It is to be noted that in step S7, control unit 210 may take into consideration so-called “variations of expression.” Variations of expression here indicate possible use of different expressions for a word or phrase having the same meaning (e.g., a synonym or an abbreviation for a word or phrase). Namely, in comparison of a keyword extracted from memo data with a keyword contained in a database, control unit 210 may determine that they match each other not only when they are identical, but also when one of them is a synonym of the other.
At this point, control unit 210 determines whether there are multiple items of related data identified in step S7 (step S8), and depending on the result of determination, performs different operations thereafter. In a case where there is a single item of related data identified in step S7, control unit 210 causes the item of related data to be output and transmitted to first server 100 via communication unit 230 (step S11). On the other hand, in a case where there are multiple items of related data identified in step S7, control unit 210 calculates overall ranks by combining the ranks of databases in which the items of related data are stored and the ranks of keywords associated with the items of related data (step S9), and outputs only a predetermined number of items of related data having higher overall ranks (step S10). Combining here includes, as a simple example, adding or multiplying a rank of a database and a rank of a keyword. Alternatively, combining of these ranks may include weighting respective ranks by multiplying them using different predetermined coefficients, and adding or multiplying the weighted values.

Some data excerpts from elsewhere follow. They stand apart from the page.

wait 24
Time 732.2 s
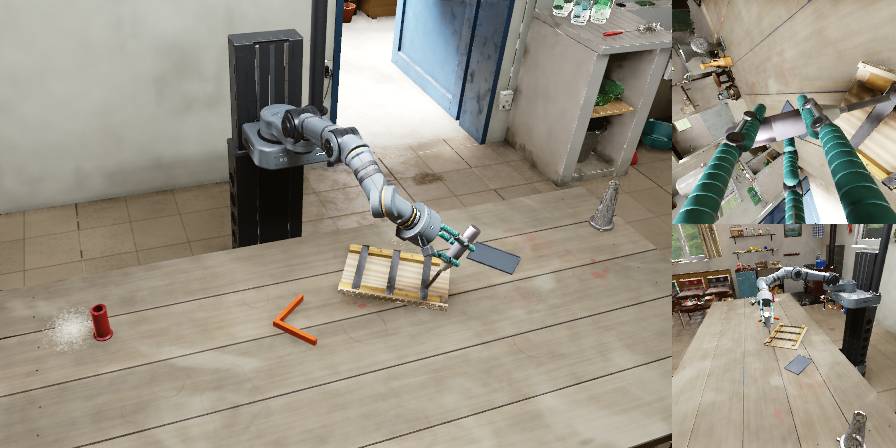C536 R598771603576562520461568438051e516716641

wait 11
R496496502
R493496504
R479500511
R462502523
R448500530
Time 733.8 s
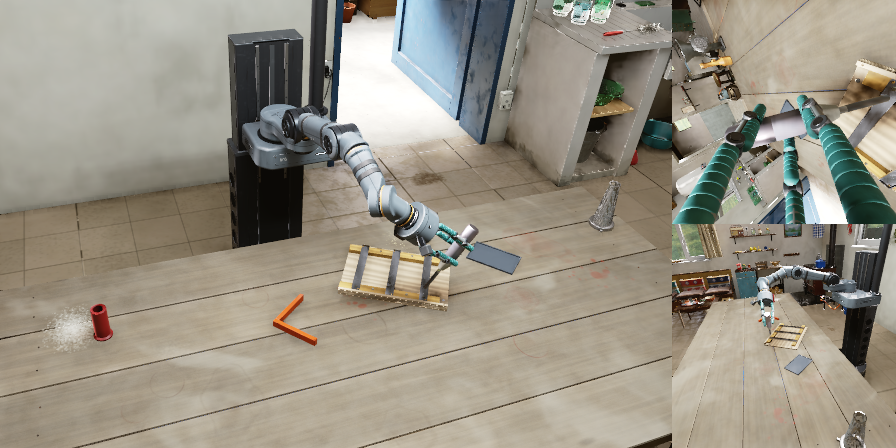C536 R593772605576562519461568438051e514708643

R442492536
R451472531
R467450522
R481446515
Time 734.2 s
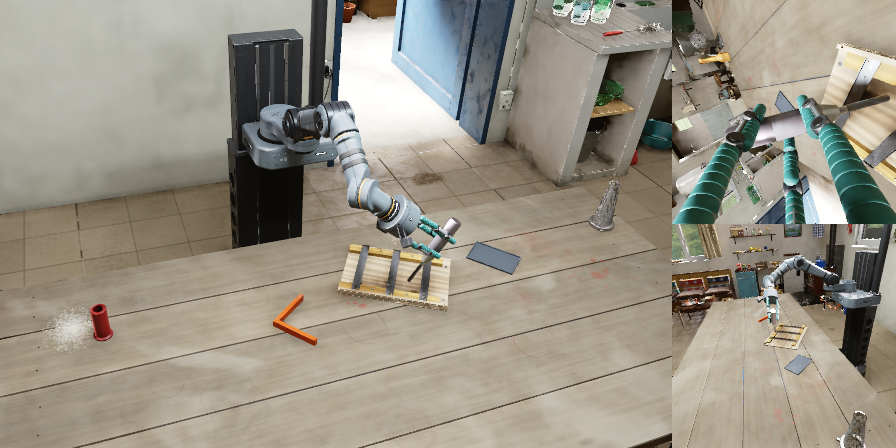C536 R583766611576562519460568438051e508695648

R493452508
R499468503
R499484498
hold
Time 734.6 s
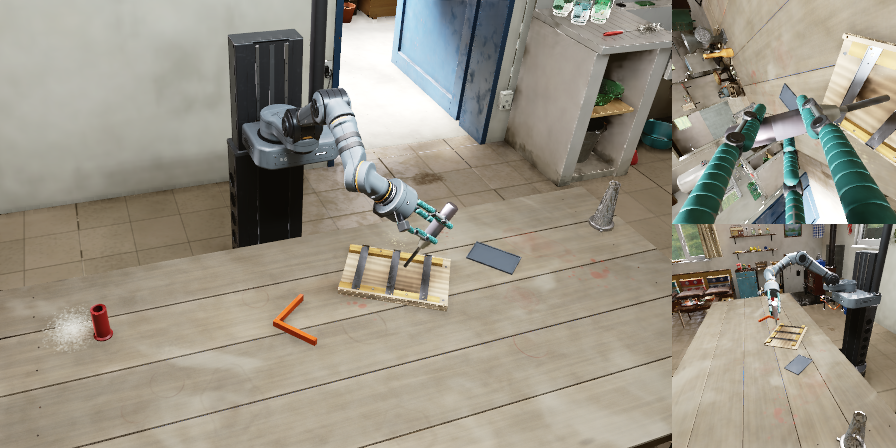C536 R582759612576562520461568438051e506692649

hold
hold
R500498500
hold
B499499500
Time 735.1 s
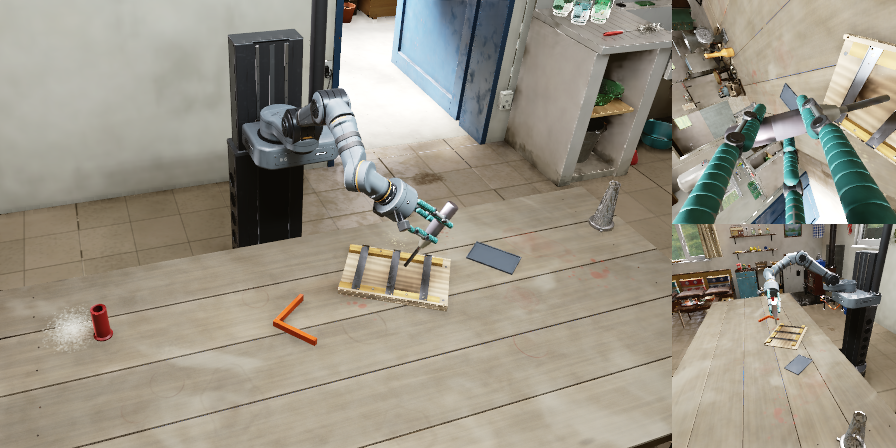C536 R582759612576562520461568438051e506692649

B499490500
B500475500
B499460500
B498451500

It is to be noted that in a case where a keyword(s) is extracted from image data contained in memo data, control unit 210 outputs the data of the keyword(s) contained in the image data, together with the related data.

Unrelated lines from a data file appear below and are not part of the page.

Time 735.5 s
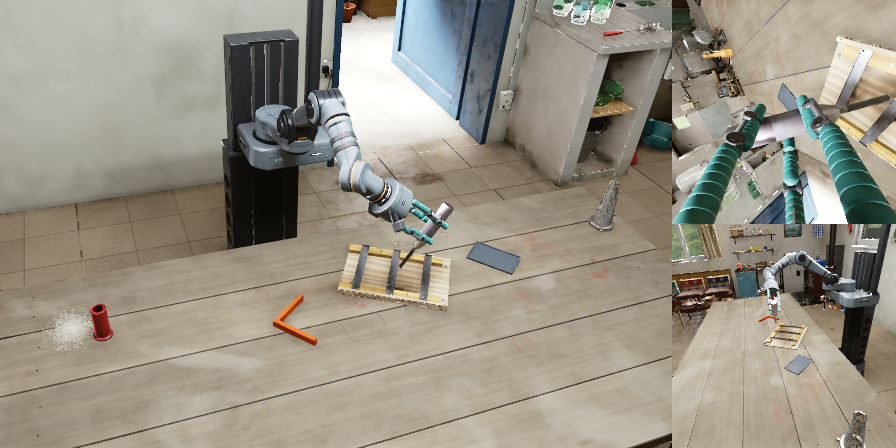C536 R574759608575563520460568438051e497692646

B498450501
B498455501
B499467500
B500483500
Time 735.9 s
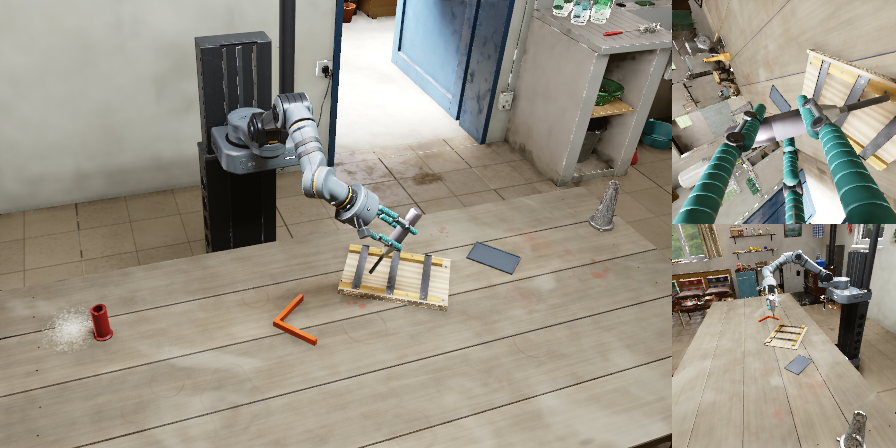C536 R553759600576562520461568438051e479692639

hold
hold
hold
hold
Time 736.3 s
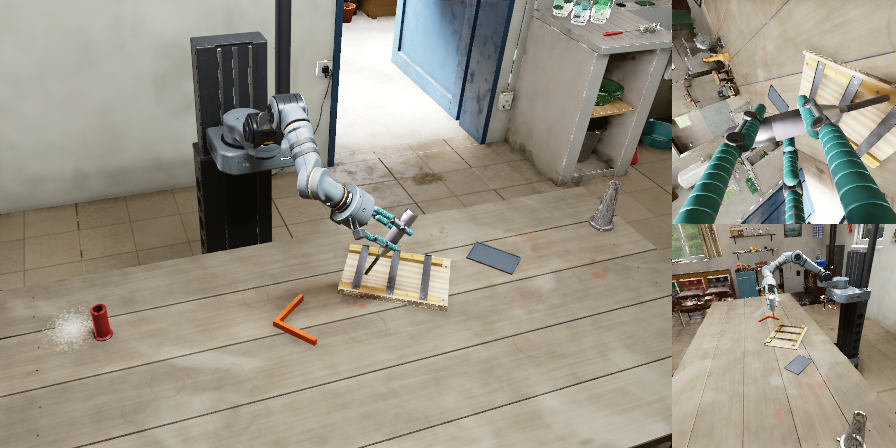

In this example, in the input field “details” of the memo data are added to the character strings recognized in the image data. Further, in a search for related data, the movie theater name “ABC THEATER” and the movie's title “XYZ” are regarded with higher priority than the other character strings such as “MOVIE,” “7:00 P.M.” “MEET AT,” “FEBRUARY,” “27TH,” and “ROAD SHOW.” As a result, items of information obtained as related data are items of information relating to “ABC THEATER” and “XYZ.” Communication terminal 300 causes display unit 340 to display links L1 and L2 to enable reference to these items of information. Items of information that can be obtained as a result of selection of links L1 and L2 are, for example, official websites of “ABC THEATER” and “XYZ” or a webpage showing a result of a search for “ABC THEATER” or “XYZ” performed by a predetermined search engine. It is to be noted that an order of display of links L1 and L2 follows the overall ranks calculated in the aforementioned step S9. Further, communication terminal 300 may vary a display size and/or an amount of displayed information of the respective items of related data in accordance with rank. For example, communication terminal 300 may change a mode of display depending on a rank, such that an item of related data having a higher rank is displayed in larger characters, for example. Further, explanations of links L1 and L2 may change in accordance with the content of information. For example, in the example of
As is described in the foregoing, in data search system 10 of this exemplary embodiment, it is possible, without an explicit request by a user for a search, to utilize backup of memo data to perform a search for related data, thereby to add the related data to the memo data. Further, in data search system 10, it is also possible to use a character string(s) contained in image data in a search, and to reflect a result of recognition of the character string(s) on the memo data.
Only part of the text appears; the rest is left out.